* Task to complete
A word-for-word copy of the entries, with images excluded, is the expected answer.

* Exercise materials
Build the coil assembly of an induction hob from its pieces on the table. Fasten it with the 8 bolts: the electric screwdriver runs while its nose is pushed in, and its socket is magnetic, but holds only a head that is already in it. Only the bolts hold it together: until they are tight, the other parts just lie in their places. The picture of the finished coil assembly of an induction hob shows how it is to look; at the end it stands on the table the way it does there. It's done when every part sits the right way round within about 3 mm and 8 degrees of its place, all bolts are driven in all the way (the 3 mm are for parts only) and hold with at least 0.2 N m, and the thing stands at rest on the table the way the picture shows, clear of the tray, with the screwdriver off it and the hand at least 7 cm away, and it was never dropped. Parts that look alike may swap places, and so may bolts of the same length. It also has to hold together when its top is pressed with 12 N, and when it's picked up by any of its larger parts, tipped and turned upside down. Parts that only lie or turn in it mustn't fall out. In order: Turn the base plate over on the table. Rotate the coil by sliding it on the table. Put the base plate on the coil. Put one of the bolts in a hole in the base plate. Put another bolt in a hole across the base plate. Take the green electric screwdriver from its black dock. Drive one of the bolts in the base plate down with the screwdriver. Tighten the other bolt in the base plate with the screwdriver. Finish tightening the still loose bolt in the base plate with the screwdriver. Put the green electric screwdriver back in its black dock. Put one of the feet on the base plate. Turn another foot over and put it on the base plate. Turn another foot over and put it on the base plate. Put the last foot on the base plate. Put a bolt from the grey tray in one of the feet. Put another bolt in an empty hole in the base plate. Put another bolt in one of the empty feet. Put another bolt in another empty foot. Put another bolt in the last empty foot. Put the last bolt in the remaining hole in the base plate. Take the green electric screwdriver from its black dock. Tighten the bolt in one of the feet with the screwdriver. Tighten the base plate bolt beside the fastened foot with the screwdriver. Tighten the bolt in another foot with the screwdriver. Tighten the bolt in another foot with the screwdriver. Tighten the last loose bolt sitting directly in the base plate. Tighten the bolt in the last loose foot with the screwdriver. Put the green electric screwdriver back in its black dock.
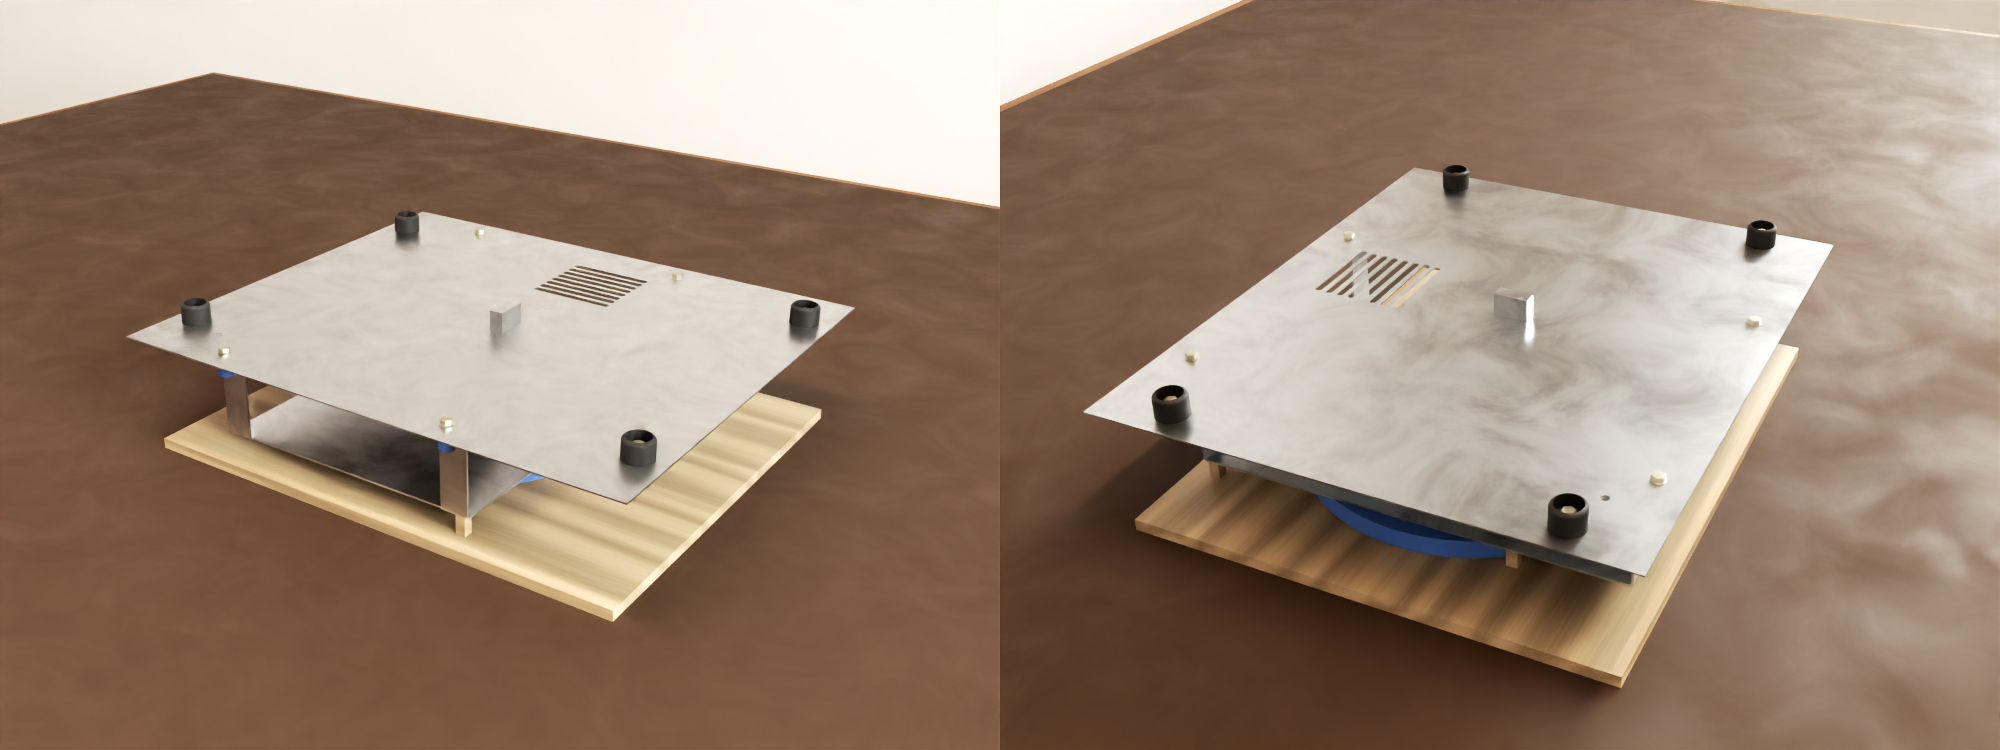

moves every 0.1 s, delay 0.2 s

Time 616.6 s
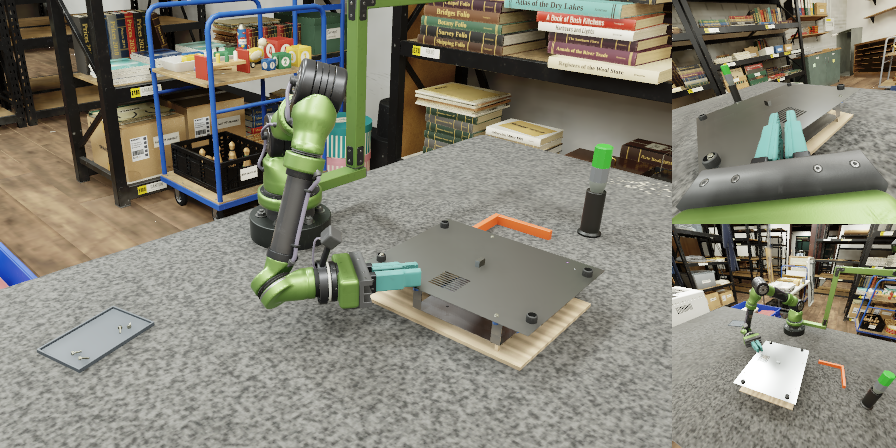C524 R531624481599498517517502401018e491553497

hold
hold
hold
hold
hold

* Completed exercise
Build the coil assembly of an induction hob from its pieces on the table. Fasten it with the 8 bolts: the electric screwdriver runs while its nose is pushed in, and its socket is magnetic, but holds only a head that is already in it. Only the bolts hold it together: until they are tight, the other parts just lie in their places. The picture of the finished coil assembly of an induction hob shows how it is to look; at the end it stands on the table the way it does there. It's done when every part sits the right way round within about 3 mm and 8 degrees of its place, all bolts are driven in all the way (the 3 mm are for parts only) and hold with at least 0.2 N m, and the thing stands at rest on the table the way the picture shows, clear of the tray, with the screwdriver off it and the hand at least 7 cm away, and it was never dropped. Parts that look alike may swap places, and so may bolts of the same length. It also has to hold together when its top is pressed with 12 N, and when it's picked up by any of its larger parts, tipped and turned upside down. Parts that only lie or turn in it mustn't fall out. In order: Turn the base plate over on the table. Rotate the coil by sliding it on the table. Put the base plate on the coil. Put one of the bolts in a hole in the base plate. Put another bolt in a hole across the base plate. Take the green electric screwdriver from its black dock. Drive one of the bolts in the base plate down with the screwdriver. Tighten the other bolt in the base plate with the screwdriver. Finish tightening the still loose bolt in the base plate with the screwdriver. Put the green electric screwdriver back in its black dock. Put one of the feet on the base plate. Turn another foot over and put it on the base plate. Turn another foot over and put it on the base plate. Put the last foot on the base plate. Put a bolt from the grey tray in one of the feet. Put another bolt in an empty hole in the base plate. Put another bolt in one of the empty feet. Put another bolt in another empty foot. Put another bolt in the last empty foot. Put the last bolt in the remaining hole in the base plate. Take the green electric screwdriver from its black dock. Tighten the bolt in one of the feet with the screwdriver. Tighten the base plate bolt beside the fastened foot with the screwdriver. Tighten the bolt in another foot with the screwdriver. Tighten the bolt in another foot with the screwdriver. Tighten the last loose bolt sitting directly in the base plate. Tighten the bolt in the last loose foot with the screwdriver. Put the green electric screwdriver back in its black dock.

moves every 0.1 s, delay 0.2 s

Time 616.6 s
C524 R531624481599498517517502401018e491553497

hold
hold
hold
hold
hold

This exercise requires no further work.